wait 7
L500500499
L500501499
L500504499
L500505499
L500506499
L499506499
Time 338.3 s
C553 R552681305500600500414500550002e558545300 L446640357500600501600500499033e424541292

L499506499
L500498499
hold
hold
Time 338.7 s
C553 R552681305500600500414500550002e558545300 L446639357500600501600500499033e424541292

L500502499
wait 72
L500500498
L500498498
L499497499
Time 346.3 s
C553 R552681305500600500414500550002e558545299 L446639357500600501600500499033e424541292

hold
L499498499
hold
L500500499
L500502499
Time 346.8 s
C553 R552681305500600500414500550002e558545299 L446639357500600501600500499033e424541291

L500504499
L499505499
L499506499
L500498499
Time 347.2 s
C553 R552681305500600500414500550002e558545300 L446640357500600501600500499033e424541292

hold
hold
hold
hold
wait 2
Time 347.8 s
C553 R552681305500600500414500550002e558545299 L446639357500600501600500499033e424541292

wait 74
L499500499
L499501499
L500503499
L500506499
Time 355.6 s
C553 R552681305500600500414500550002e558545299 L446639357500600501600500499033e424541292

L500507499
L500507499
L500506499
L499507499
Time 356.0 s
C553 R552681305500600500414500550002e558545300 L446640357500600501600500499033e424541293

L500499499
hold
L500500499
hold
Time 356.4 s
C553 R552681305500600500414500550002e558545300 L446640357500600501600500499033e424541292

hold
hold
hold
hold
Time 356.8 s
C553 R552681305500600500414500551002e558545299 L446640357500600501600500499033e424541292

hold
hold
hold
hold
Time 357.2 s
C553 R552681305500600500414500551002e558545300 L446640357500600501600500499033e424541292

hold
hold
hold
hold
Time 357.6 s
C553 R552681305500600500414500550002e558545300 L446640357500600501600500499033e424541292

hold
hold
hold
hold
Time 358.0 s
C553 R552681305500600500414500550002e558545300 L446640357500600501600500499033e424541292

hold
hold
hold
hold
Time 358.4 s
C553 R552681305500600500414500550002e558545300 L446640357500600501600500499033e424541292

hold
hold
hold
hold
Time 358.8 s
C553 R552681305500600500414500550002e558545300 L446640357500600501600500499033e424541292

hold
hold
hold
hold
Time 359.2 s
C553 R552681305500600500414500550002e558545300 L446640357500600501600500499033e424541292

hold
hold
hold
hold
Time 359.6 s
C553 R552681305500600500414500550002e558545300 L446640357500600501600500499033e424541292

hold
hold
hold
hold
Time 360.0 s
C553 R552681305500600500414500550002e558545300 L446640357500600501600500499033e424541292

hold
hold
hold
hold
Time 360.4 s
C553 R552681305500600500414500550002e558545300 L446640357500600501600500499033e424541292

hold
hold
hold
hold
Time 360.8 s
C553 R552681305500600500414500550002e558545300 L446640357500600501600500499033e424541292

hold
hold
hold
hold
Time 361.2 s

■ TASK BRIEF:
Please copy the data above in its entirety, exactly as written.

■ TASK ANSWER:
wait 7
L500500499
L500501499
L500504499
L500505499
L500506499
L499506499
Time 338.3 s
C553 R552681305500600500414500550002e558545300 L446640357500600501600500499033e424541292

L499506499
L500498499
hold
hold
Time 338.7 s
C553 R552681305500600500414500550002e558545300 L446639357500600501600500499033e424541292

L500502499
wait 72
L500500498
L500498498
L499497499
Time 346.3 s
C553 R552681305500600500414500550002e558545299 L446639357500600501600500499033e424541292

hold
L499498499
hold
L500500499
L500502499
Time 346.8 s
C553 R552681305500600500414500550002e558545299 L446639357500600501600500499033e424541291

L500504499
L499505499
L499506499
L500498499
Time 347.2 s
C553 R552681305500600500414500550002e558545300 L446640357500600501600500499033e424541292

hold
hold
hold
hold
wait 2
Time 347.8 s
C553 R552681305500600500414500550002e558545299 L446639357500600501600500499033e424541292

wait 74
L499500499
L499501499
L500503499
L500506499
Time 355.6 s
C553 R552681305500600500414500550002e558545299 L446639357500600501600500499033e424541292

L500507499
L500507499
L500506499
L499507499
Time 356.0 s
C553 R552681305500600500414500550002e558545300 L446640357500600501600500499033e424541293

L500499499
hold
L500500499
hold
Time 356.4 s
C553 R552681305500600500414500550002e558545300 L446640357500600501600500499033e424541292

hold
hold
hold
hold
Time 356.8 s
C553 R552681305500600500414500551002e558545299 L446640357500600501600500499033e424541292

hold
hold
hold
hold
Time 357.2 s
C553 R552681305500600500414500551002e558545300 L446640357500600501600500499033e424541292

hold
hold
hold
hold
Time 357.6 s
C553 R552681305500600500414500550002e558545300 L446640357500600501600500499033e424541292

hold
hold
hold
hold
Time 358.0 s
C553 R552681305500600500414500550002e558545300 L446640357500600501600500499033e424541292

hold
hold
hold
hold
Time 358.4 s
C553 R552681305500600500414500550002e558545300 L446640357500600501600500499033e424541292

hold
hold
hold
hold
Time 358.8 s
C553 R552681305500600500414500550002e558545300 L446640357500600501600500499033e424541292

hold
hold
hold
hold
Time 359.2 s
C553 R552681305500600500414500550002e558545300 L446640357500600501600500499033e424541292

hold
hold
hold
hold
Time 359.6 s
C553 R552681305500600500414500550002e558545300 L446640357500600501600500499033e424541292

hold
hold
hold
hold
Time 360.0 s
C553 R552681305500600500414500550002e558545300 L446640357500600501600500499033e424541292

hold
hold
hold
hold
Time 360.4 s
C553 R552681305500600500414500550002e558545300 L446640357500600501600500499033e424541292

hold
hold
hold
hold
Time 360.8 s
C553 R552681305500600500414500550002e558545300 L446640357500600501600500499033e424541292

hold
hold
hold
hold
Time 361.2 s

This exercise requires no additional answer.